Augustine, On Christian Doctrine, 3,2:2 (A.D. 397).


 When I say that we (Catholics) read Scripture through the Fathers, you respond by saying that Scripture is more authoritative than the Fathers. Of course Scripture is more authoritative than the Fathers. That’s not the question. The question is whether we come to Scripture through the Fathers, or we use our own individual interpretation of nuda scriptura to critique the Fathers, accepting from the Fathers only what fits our nuda scriptura interpretation, and rejecting what doesn’t. (And thus making the Fathers hermeneutically superfluous and irrelevant.) Because Catholics are not ecclesial deists, we don’t use nuda scriptura to critique the Fathers; we come to Scripture through the Fathers and the Tradition.

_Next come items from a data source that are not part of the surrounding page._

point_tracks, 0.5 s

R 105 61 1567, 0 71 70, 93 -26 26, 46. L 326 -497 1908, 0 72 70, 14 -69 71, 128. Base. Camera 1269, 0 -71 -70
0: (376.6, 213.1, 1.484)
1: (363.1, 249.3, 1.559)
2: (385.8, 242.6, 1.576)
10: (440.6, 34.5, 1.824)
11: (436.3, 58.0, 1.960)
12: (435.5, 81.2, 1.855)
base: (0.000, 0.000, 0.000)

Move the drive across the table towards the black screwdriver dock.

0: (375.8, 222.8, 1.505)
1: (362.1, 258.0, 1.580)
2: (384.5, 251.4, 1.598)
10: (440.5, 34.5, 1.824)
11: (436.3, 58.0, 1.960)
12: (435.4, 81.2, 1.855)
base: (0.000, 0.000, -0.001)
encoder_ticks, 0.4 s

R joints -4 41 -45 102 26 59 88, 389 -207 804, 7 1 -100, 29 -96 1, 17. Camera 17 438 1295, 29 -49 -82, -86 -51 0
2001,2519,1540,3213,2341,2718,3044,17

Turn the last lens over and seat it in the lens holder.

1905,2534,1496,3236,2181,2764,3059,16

also here  comment 94 http://www.calledtocommunion.com/2014/01/clark-frame-and-the-analogy-of-painting-a-magisterial-target-around-ones-interpretive-arrow/

 There is no such thing as scripture – by itself – being the “defining definition”. What does that mean? In every case – every single case – always – unavoidably – inevitably – without exception – what is presented for human belief is an *interpretation* of scripture. By itself, scripture (the 66 books of the Protestant bible) is a collection of words and symbols on paper, bound together in a codex. Itsmeaning, the doctrines it is said to contain, always involve some agency extracting from those words, sentences, paragraphs and books, a series of concepts proposed as doctrines for belief. And that extraction process is done by some human agency, perhaps with or without divine assistance and protection; but by some instrumental human agency nonetheless. The act of human interpretationprior to acquisition of scripture’s meaning is literally unavoidable.
Even if you never communicated “Ted’s interpretation of scripture” to anyone else, but simply retained it within your own mind, your interior beliefs about the doctrines which scripture contains will have been filtered through your own set of background assumption, expertise (or lack) in the biblical languages, etc., etc. Every claim you have made on this site about “what scripture teaches” (as if it just leapt off the page without filtering through your mind or someone else’s before becoming communicable concepts) is nothing less than Ted Bigelow’s personal *interpretation* of the words, sentences, paragraphs and books of scripture. There is no getting around that fact. The question is not whether we receive the truths of scripture through the lens of some human (perhaps divinely assisted) interpretation thereof. We do and we must – full stop. The only question is *whose* interpretation?
For this reason, you cannot credibly suggest that you alone, unlike confessional Reformed and Catholic Christians (and however other many communions you wish to name), are exempt from necessarily operating within an interpretive tradition/paradigm, so that you alone imbibe the pure, un-interpreted, sap of scripture acting as its own “defining definition” (whatever that would mean). Until someone reads and interprets the words, no concepts, propositions, doctrines, emerge for belief. A book just sits on a table – inert. Only when the words in a book are interpreted by a person(s) does an object of belief or assent become re-cognizable. No, you most definitely operate within an interpretive tradition – your own.
Therefore:
Any interpretation of Scripture that leads Ted Bigelow away from Ted Bigelow’s personal interpretive doctrines gets the same response from Houston. Fill in the blank with what you choose: *Ted Bigelow-ism*, 3FU, RCC magisterial Tradition, Orthodox tradition, Confession x, etc.
You are not exempt, nor is any biblicist, from this situation.